With the rapid development in NLP and CV in recent years, it was just a question of time to merge both modalities to tackle multi-modal tasks. The release of DALL-E 2 just hints at what one can expect from this merge in the future. DALL-E 2 is able to create photorealistic images or even art from any given text input. So it takes the information of one modality and turns it into another modality. It needs multi-modal datasets to make this possible, which are still relatively rare. This shows the importance of available data and the ability to use it even more. Nevertheless, all modalities are in need of huge datasets to pre-train their models. It's common to pre-train a model and fine-tune it afterwards for a specific task on another dataset. For example, every state-of-the-art CV model uses a classifier pre-trained on an ImageNet based dataset. The cardinality of the datasets used for CV is immense, but the datasets used for NLP are of a completely different magnitude. BERT uses the English Wikipedia and the Bookscorpus to pre-train the model. The latter consists of almost 1 billion words and 74 million sentences. The pre-training of GPT-3 is composed of five huge corpora: CommonCrawl, Books1 and Books2, Wikipedia and WebText2. Unlike language model pre-training that can leverage tremendous natural language data, vision-language tasks require high-quality image descriptions that are hard to obtain for free. Widely used pre-training datasets for VL-PTM are Microsoft Common Objects in Context (COCO), Visual Genome (VG), Conceptual Captions (CC), Flickr30k, LAION-400M and LAION-5B, which is now the biggest openly accessible image-text dataset.

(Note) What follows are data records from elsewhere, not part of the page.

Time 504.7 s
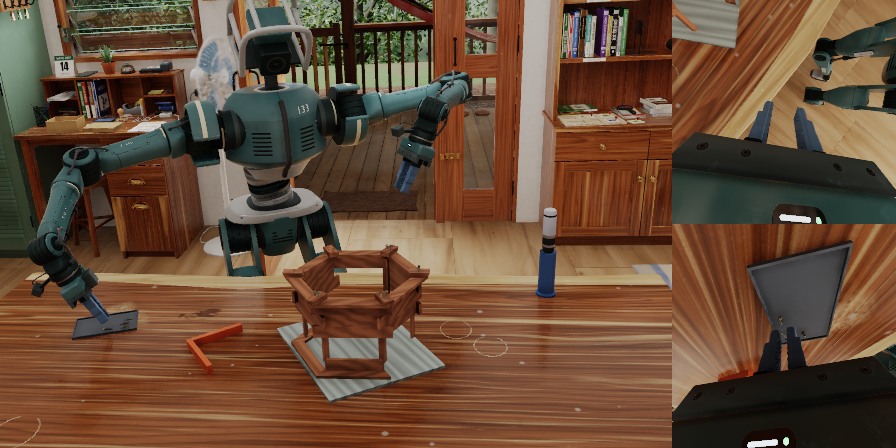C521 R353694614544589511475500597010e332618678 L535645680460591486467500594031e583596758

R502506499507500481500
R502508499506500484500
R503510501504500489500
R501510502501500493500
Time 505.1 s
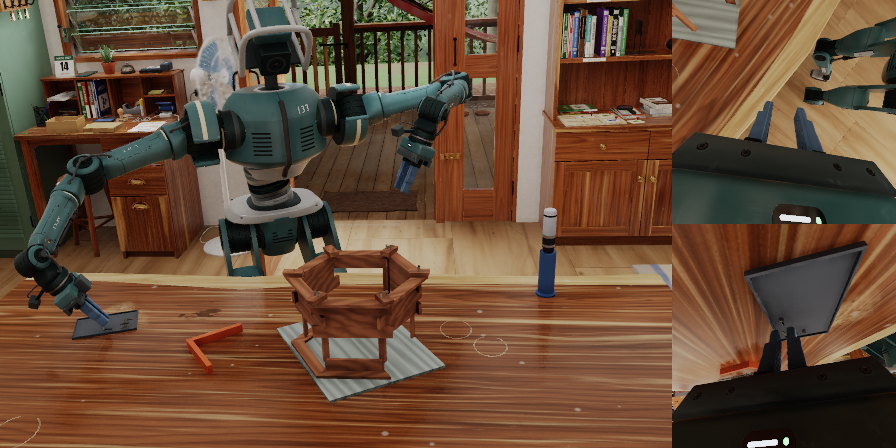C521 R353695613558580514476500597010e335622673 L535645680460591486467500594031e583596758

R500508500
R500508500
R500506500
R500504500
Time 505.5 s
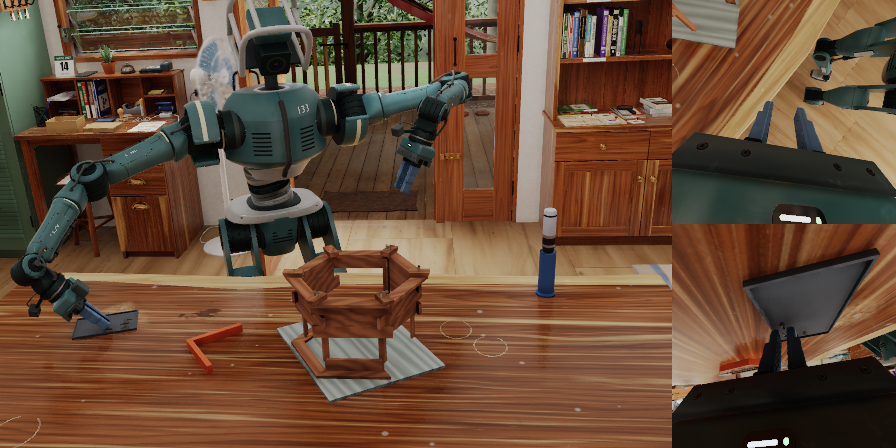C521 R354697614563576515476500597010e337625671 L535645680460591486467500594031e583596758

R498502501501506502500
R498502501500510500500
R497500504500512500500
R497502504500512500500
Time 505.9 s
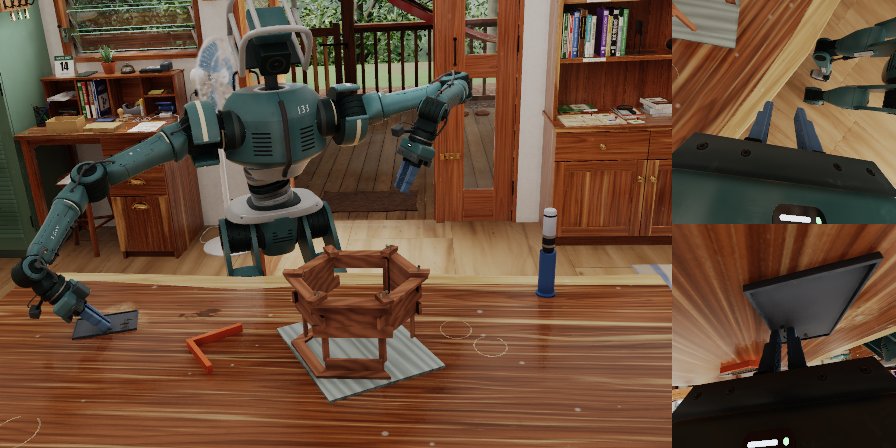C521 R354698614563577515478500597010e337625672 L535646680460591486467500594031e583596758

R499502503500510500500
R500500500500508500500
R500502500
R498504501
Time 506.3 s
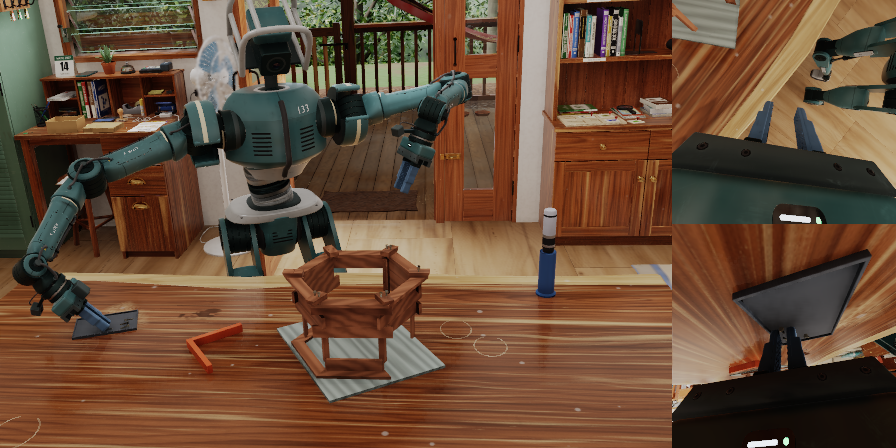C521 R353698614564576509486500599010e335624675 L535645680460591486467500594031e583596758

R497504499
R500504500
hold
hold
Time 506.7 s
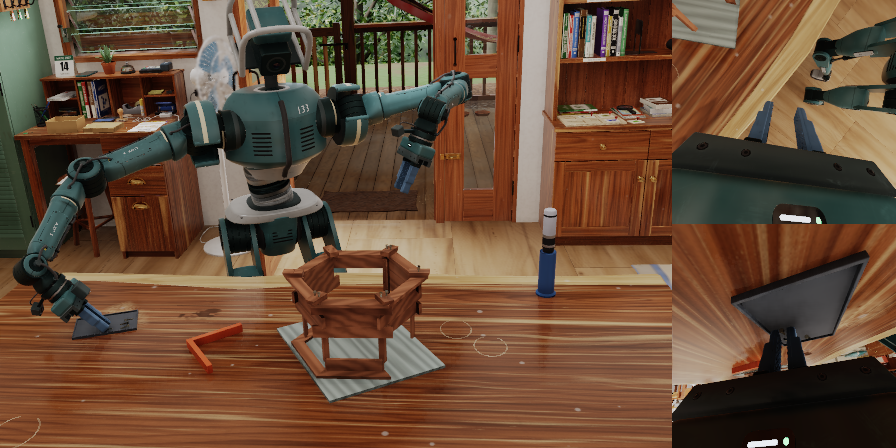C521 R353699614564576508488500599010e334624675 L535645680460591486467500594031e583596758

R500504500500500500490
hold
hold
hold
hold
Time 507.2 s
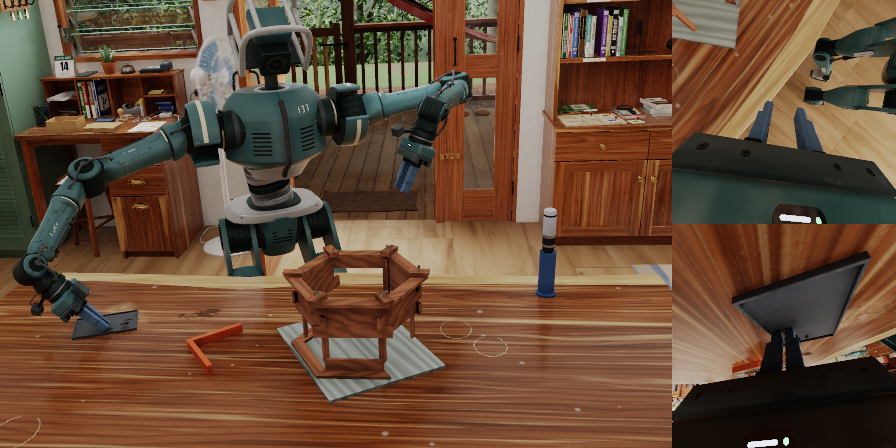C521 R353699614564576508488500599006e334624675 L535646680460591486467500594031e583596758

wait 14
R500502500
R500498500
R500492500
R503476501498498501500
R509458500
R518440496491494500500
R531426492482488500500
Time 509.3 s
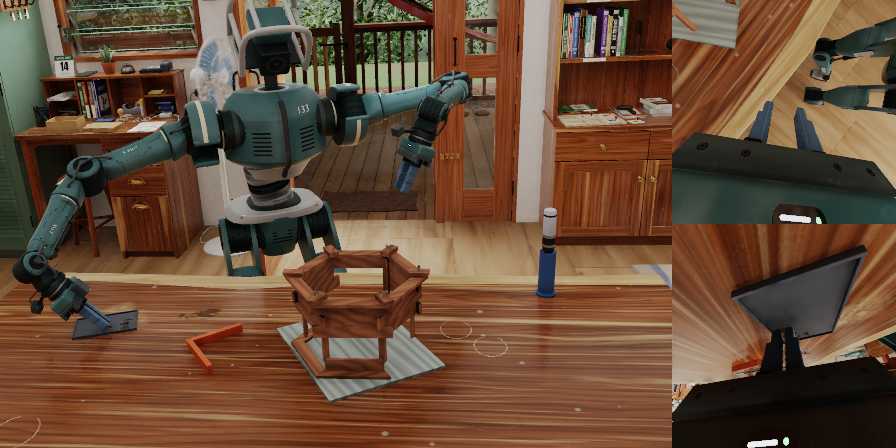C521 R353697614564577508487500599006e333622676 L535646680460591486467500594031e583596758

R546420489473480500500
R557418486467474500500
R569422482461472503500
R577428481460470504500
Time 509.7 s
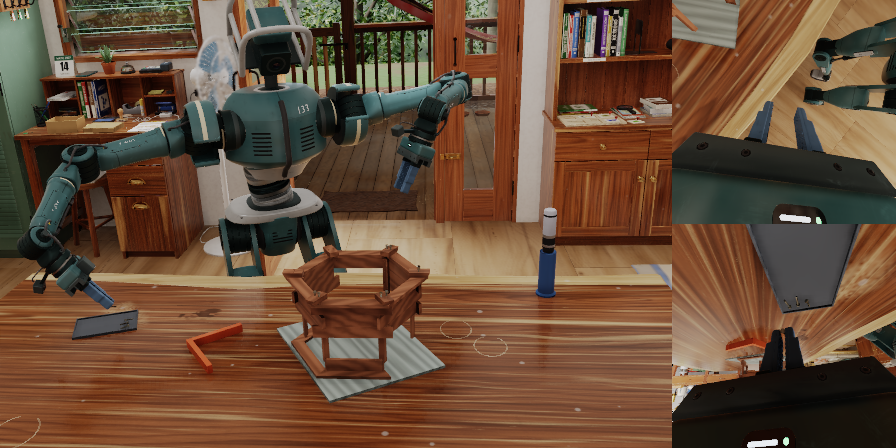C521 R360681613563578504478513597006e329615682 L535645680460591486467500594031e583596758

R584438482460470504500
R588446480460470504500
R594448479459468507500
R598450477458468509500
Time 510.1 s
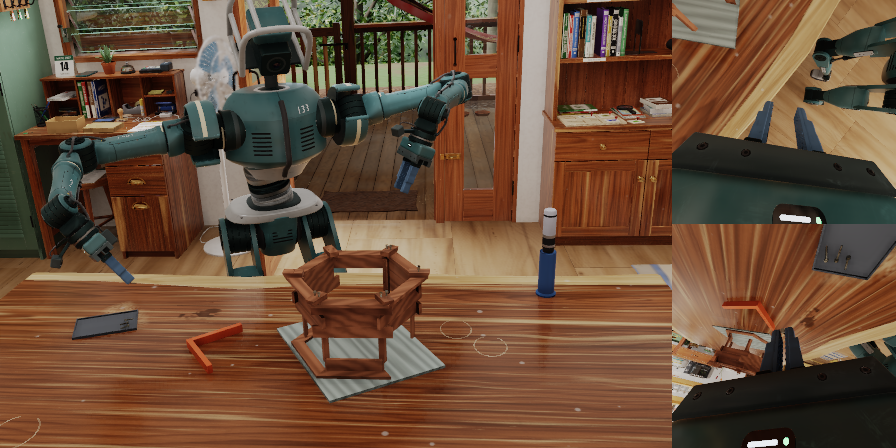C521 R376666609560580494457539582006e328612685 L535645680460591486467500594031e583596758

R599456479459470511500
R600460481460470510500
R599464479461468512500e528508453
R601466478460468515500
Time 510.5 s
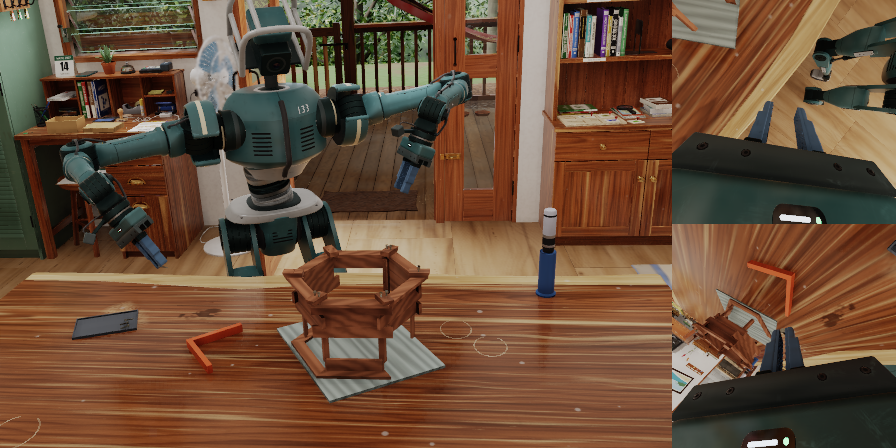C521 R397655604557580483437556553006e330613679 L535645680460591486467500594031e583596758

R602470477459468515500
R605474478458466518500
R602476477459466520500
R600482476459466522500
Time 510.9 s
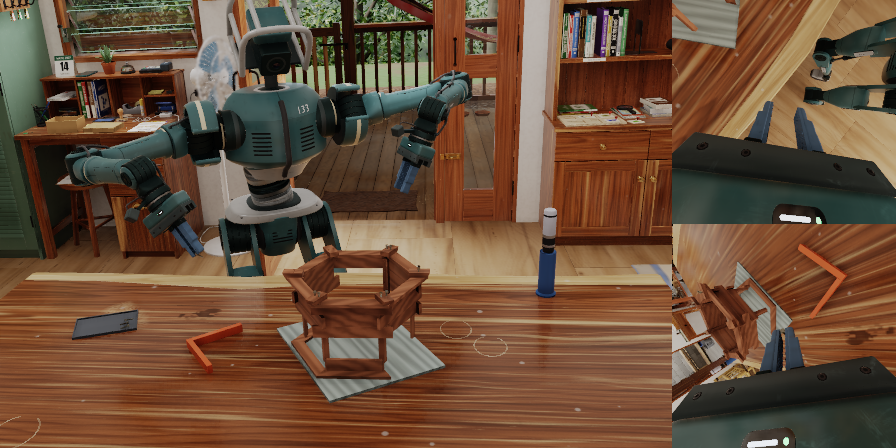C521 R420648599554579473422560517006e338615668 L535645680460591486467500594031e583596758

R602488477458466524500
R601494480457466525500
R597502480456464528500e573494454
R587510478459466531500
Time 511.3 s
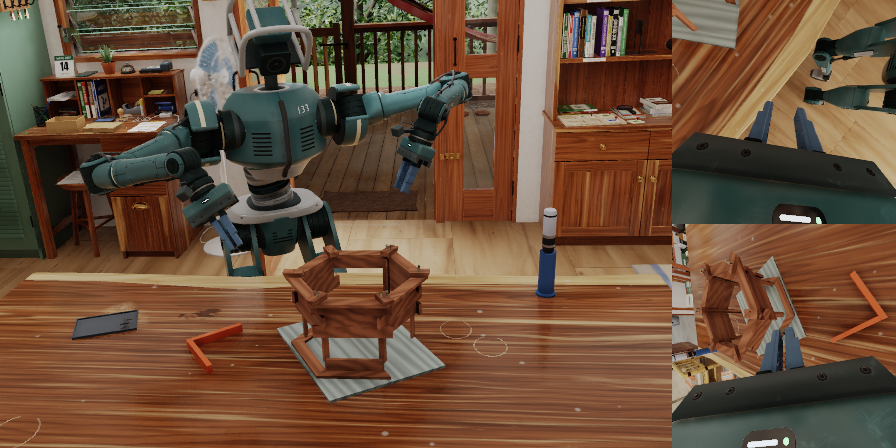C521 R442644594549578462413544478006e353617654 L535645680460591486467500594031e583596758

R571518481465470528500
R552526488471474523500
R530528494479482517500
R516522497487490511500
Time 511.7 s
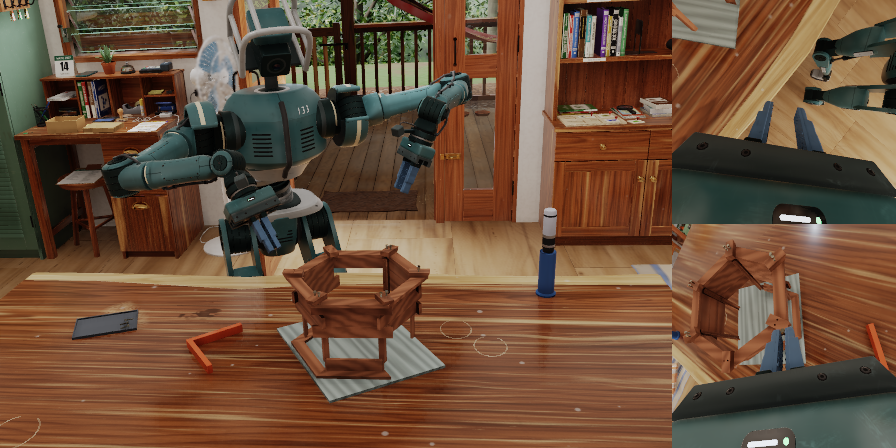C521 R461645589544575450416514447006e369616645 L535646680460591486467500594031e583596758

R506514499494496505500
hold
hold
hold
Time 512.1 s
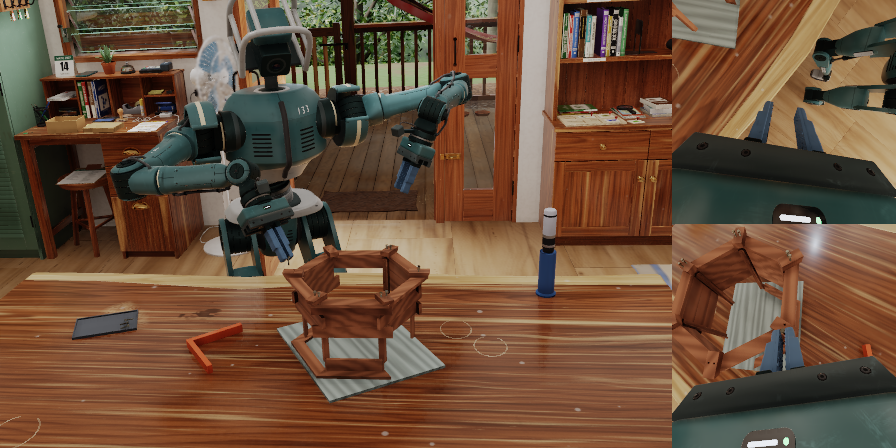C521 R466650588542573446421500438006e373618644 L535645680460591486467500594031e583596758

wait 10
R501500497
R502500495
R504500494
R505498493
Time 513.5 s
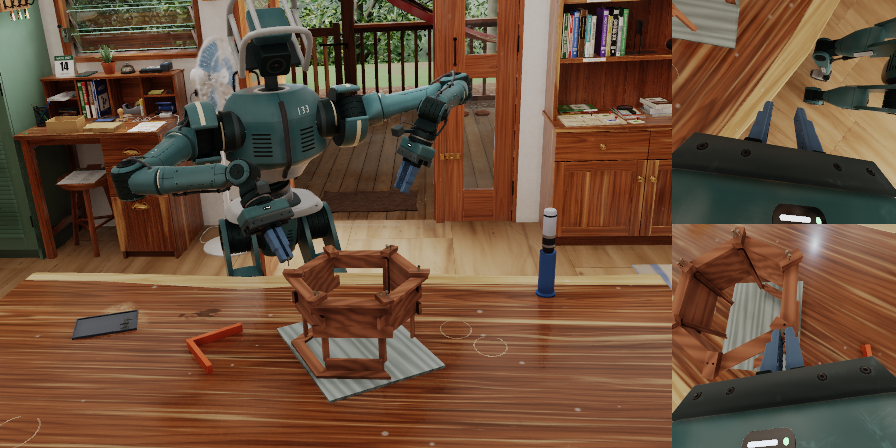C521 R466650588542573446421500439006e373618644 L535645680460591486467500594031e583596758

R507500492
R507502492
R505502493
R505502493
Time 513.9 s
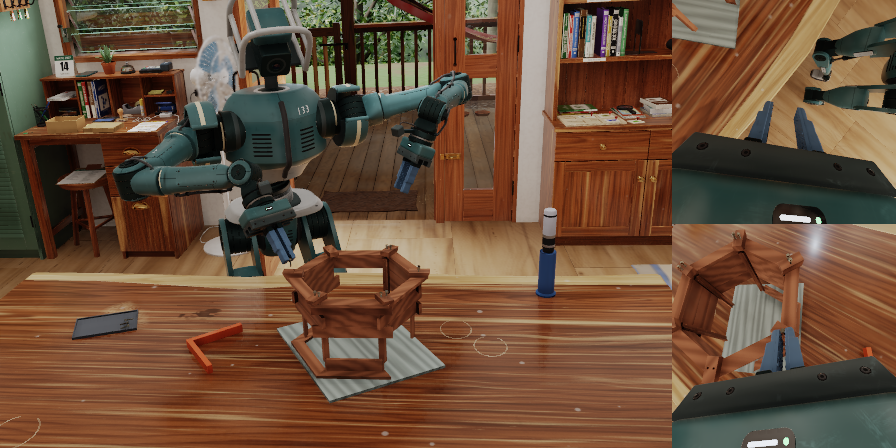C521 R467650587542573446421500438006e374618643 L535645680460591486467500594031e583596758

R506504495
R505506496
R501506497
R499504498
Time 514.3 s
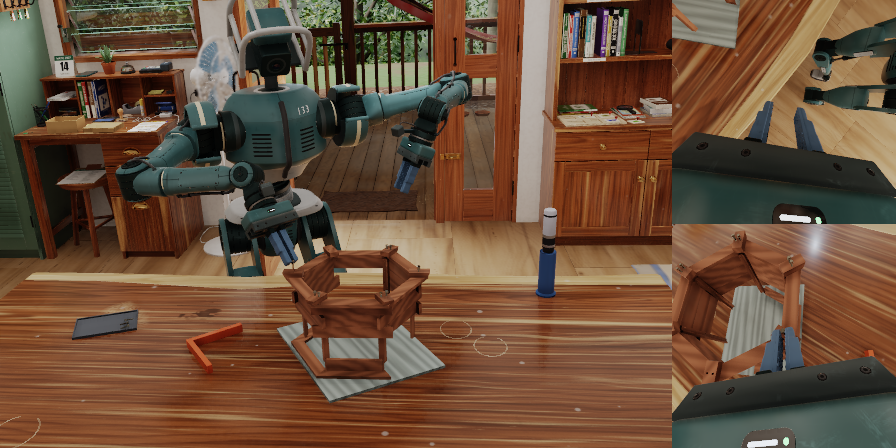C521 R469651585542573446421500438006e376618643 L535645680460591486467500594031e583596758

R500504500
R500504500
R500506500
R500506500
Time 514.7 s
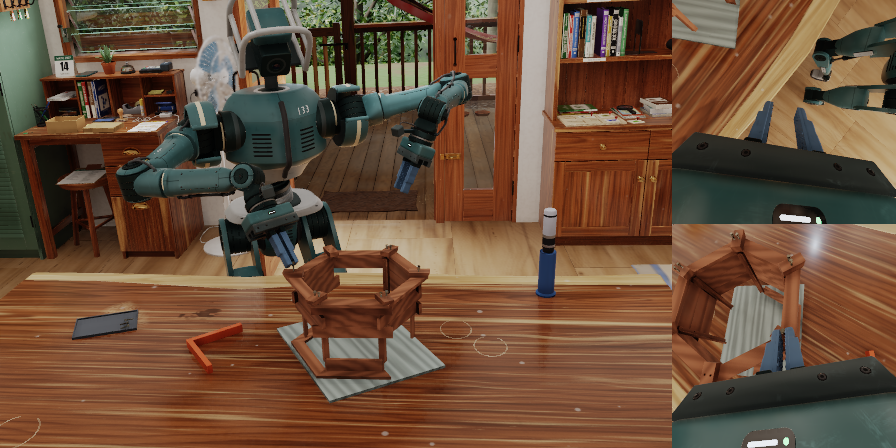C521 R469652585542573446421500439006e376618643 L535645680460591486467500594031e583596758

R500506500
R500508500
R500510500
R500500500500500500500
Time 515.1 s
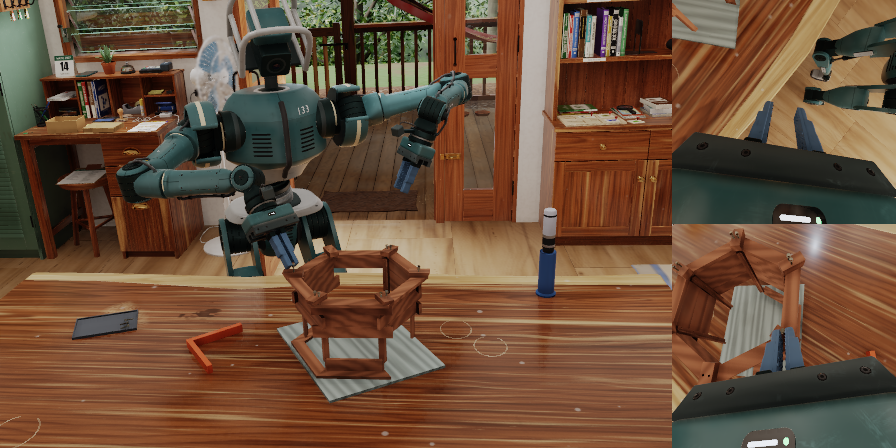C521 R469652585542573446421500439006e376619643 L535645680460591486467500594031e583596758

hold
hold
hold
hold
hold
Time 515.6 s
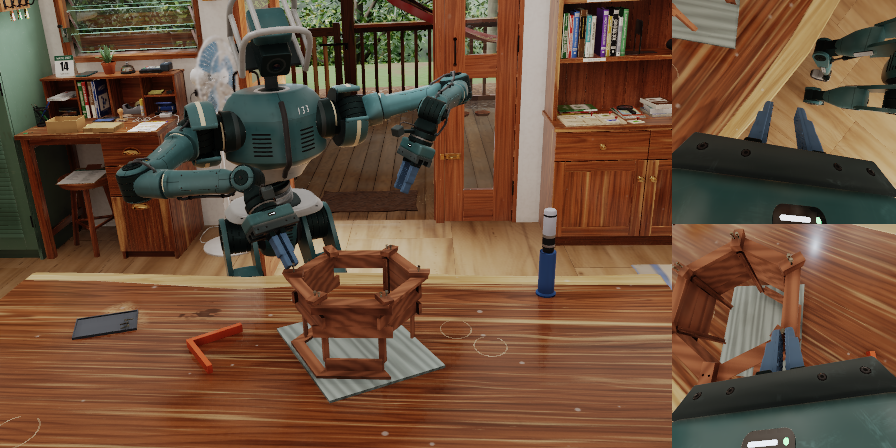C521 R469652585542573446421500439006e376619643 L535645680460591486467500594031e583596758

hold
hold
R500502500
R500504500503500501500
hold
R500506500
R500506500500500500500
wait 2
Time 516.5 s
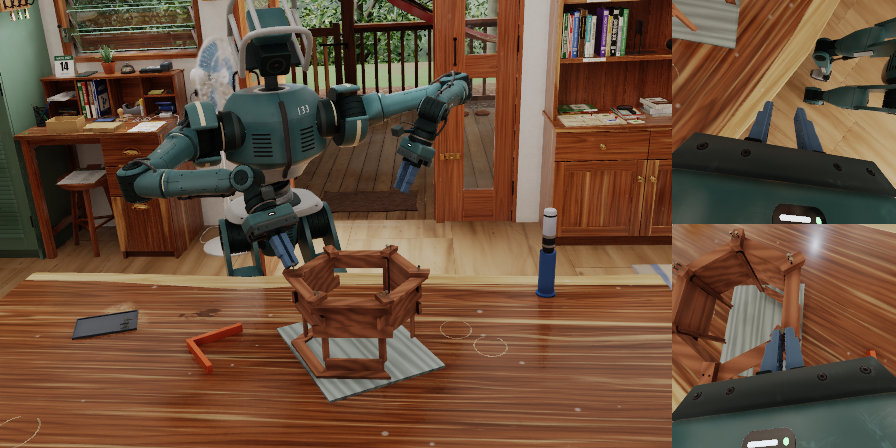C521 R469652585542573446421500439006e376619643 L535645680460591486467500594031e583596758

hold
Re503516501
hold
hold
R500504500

Besides the importance of pre-training data, there must also be a way to test or compare the different models. A reasonable approach is to compare the performance on specific tasks, which is called benchmarking. A nice feature of benchmarks is that they allow us to compare the models to a human baseline. Different metrics are used to compare the performance of the models. Accuracy is widely used, but there are also some others. For CV the most common benchmark datasets are ImageNet, ImageNetReaL, CIFAR-10(0), OXFORD-IIIT PET, OXFORD Flower 102, COCO and Visual Task Adaptation Benchmark (VTAB). The most common benchmarks for NLP are General Language Understanding Evaluation (GLUE), SuperGLUE, SQuAD 1.1, SQuAD 2.0, SWAG, RACE, ReCoRD, and CoNLL-2003. VTAB, GLUE and SuperGLUE also provide a public leader board. Cross-modal tasks such as Visual Question Answering (VQA), Visual Commonsense Reasoning (VCR), Natural Language Visual Reasoning (NLVR), Flickr30K, COCO and Visual Entailment are common benchmarks for VL-PTM.